Quotes/Comma question

Beth Agnew beth.agnew at senecac.on.ca
Sat Dec 22 16:23:29 MST 2007


I disagree. You're talking about an "X" or a "Y". The quotation marks 
indicate a unit. Since you have a series, and you want to use 
semi-colons to separate them, the semi-colon goes between the units: 
"1"; "2"; or "3".  Style issues aside, because Americans, Canadians, 
Brits etc. have different ideas about these things, what is most 
readable for your user? My exams say "Choose A, B, C, or D for your 
answer." Since semi-colons connect ideas, I also cannot think of any 
instance where you would have a final semi-colon inside quotation marks. 
Outside, yes: "My son is always saying "I dunno"; correcting him is 
pointless."

--Beth

Beth Agnew
Professor, Technical Communication
Seneca College, Toronto

Doug Grossman wrote:
> I'm not saying that you're wrong, and I'm not saying that you're right, but this brought up an interesting question in my mind.
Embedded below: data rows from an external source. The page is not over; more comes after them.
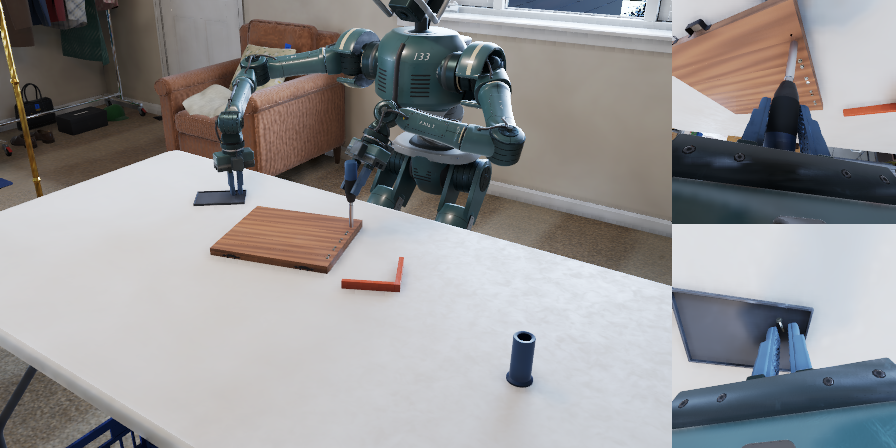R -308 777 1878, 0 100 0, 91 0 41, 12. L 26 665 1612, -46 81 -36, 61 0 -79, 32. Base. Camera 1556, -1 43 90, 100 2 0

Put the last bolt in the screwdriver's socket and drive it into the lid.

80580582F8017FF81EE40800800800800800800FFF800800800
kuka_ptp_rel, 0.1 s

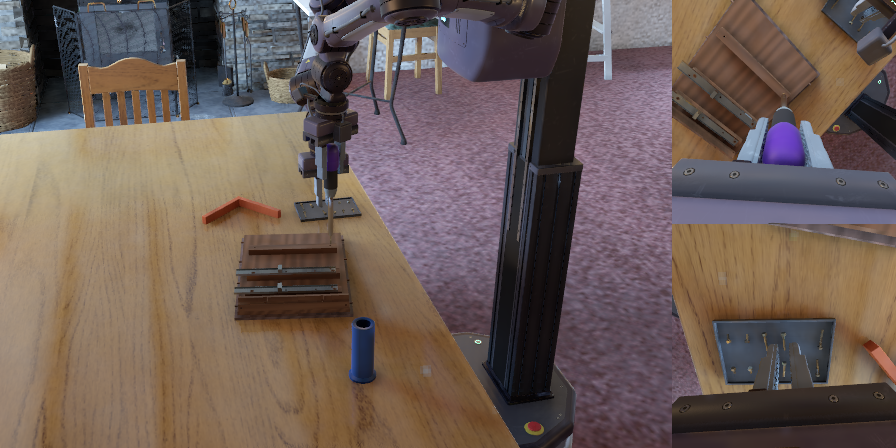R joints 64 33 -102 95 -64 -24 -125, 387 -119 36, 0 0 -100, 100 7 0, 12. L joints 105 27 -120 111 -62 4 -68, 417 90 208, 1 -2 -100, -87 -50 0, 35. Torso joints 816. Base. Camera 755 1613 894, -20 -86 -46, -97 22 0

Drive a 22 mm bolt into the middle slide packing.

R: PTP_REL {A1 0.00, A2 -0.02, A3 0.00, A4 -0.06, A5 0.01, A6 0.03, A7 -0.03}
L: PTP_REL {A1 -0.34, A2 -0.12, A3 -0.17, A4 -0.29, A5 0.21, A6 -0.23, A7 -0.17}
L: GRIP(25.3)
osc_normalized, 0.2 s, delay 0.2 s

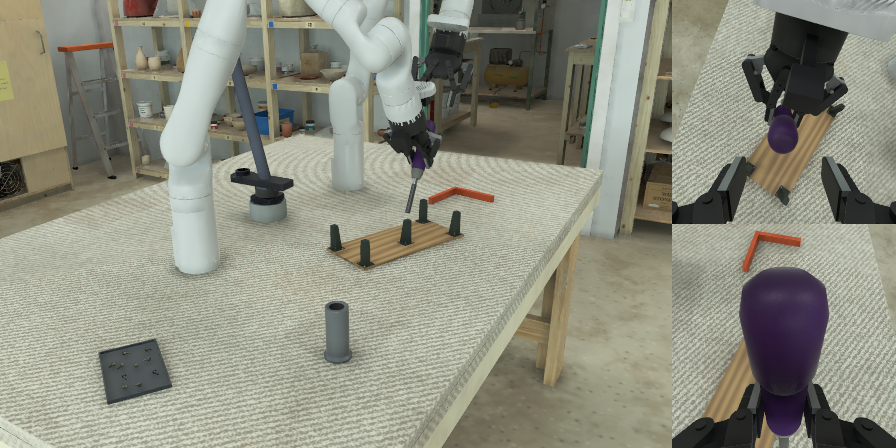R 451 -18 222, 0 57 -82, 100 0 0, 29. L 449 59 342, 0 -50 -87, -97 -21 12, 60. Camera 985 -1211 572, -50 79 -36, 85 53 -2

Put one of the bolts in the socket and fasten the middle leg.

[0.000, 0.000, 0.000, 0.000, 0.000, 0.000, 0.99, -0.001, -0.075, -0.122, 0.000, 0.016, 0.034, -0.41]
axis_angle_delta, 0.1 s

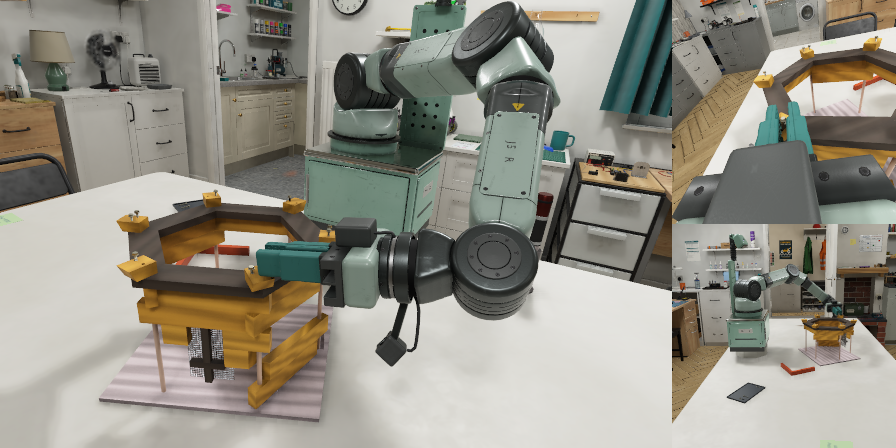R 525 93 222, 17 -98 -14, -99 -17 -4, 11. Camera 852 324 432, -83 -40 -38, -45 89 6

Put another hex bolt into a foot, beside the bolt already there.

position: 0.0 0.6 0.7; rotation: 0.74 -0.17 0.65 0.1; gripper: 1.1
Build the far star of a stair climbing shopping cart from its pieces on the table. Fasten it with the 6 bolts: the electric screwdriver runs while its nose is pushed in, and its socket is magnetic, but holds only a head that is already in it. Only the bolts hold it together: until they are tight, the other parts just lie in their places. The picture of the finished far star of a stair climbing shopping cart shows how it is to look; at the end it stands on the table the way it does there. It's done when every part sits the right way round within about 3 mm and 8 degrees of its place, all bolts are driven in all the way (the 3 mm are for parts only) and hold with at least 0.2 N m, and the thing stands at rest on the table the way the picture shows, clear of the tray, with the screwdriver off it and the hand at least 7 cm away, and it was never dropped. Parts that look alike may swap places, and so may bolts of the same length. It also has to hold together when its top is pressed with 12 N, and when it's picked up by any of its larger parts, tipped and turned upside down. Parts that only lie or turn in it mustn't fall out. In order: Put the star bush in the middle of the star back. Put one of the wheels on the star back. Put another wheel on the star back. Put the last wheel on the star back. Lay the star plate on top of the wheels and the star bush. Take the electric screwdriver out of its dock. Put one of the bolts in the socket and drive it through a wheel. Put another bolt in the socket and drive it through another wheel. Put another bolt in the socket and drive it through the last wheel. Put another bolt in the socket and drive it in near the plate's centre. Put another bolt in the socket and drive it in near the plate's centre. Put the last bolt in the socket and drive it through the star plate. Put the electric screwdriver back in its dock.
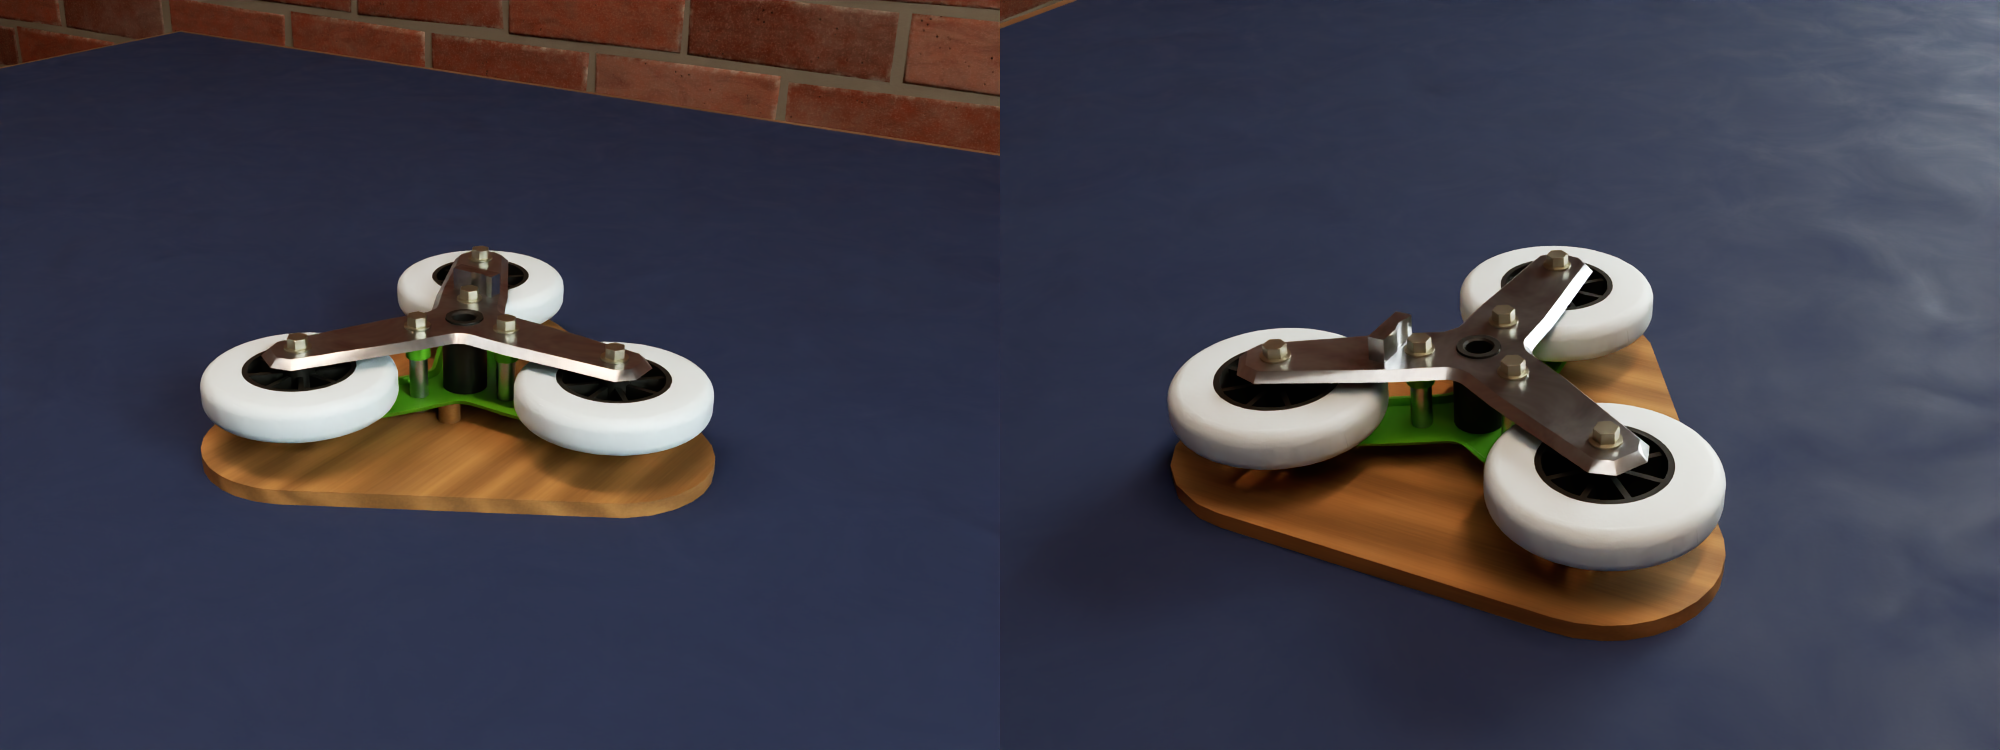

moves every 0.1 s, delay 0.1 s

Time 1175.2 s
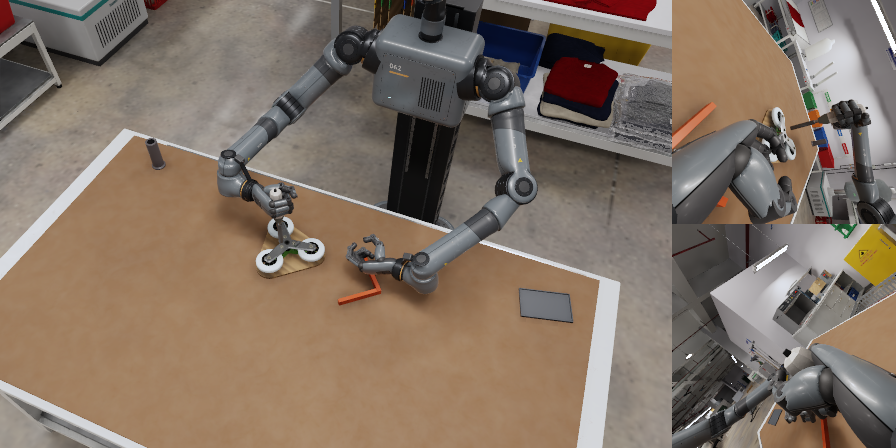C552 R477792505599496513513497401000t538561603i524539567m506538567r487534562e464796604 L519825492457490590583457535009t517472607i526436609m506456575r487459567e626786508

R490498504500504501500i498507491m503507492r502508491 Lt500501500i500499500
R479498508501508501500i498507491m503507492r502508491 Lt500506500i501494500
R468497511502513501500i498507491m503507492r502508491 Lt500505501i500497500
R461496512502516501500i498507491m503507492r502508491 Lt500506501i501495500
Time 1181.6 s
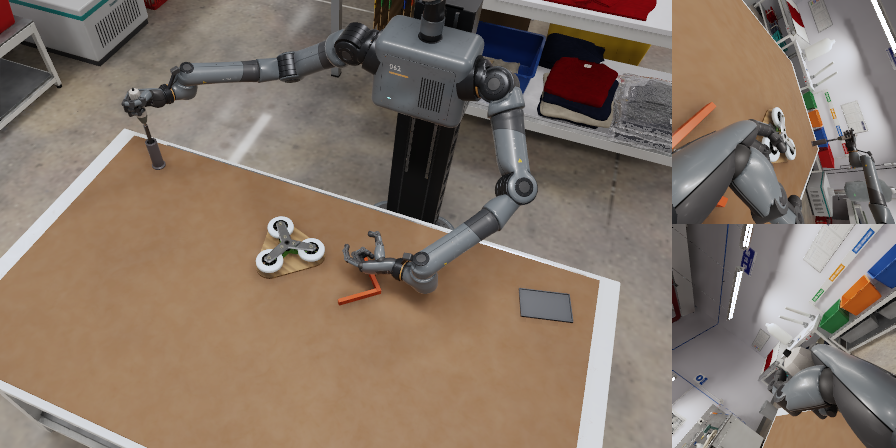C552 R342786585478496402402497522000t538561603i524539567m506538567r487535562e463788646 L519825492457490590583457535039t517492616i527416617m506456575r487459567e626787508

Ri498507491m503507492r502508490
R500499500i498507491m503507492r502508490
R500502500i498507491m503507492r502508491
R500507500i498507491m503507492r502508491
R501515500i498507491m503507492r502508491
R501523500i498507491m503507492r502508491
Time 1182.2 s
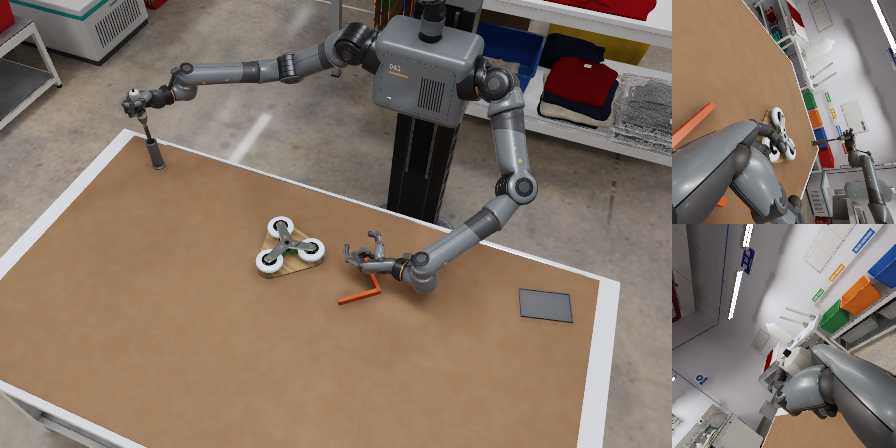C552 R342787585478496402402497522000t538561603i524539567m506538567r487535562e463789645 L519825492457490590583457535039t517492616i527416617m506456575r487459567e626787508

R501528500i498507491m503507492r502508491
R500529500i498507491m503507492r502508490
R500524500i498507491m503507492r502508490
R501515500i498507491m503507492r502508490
How about the following as an example of a context where a semicolon might go inside quotation marks:
>
> Mark your answer with an "X;" a "Y;" or a "1," "2," or "3."
>
> -----Original Message-----
> From: techwr-l-bounces+doug.grossman=sas.com at lists.techwr-l.com [mailto:techwr-l-bounces+doug.grossman=sas.com at lists.techwr-l.com] On Behalf Of Gene Kim-Eng
> Sent: Thursday, December 13, 2007 10:31 AM
> To: techwr-l at lists.techwr-l.com
> Subject: Re: Quotes/Comma question
>
> I don't know of any context in which a semicolon goes inside quotation marks, except perhaps if you're quoting something that actually ends with a semicolon.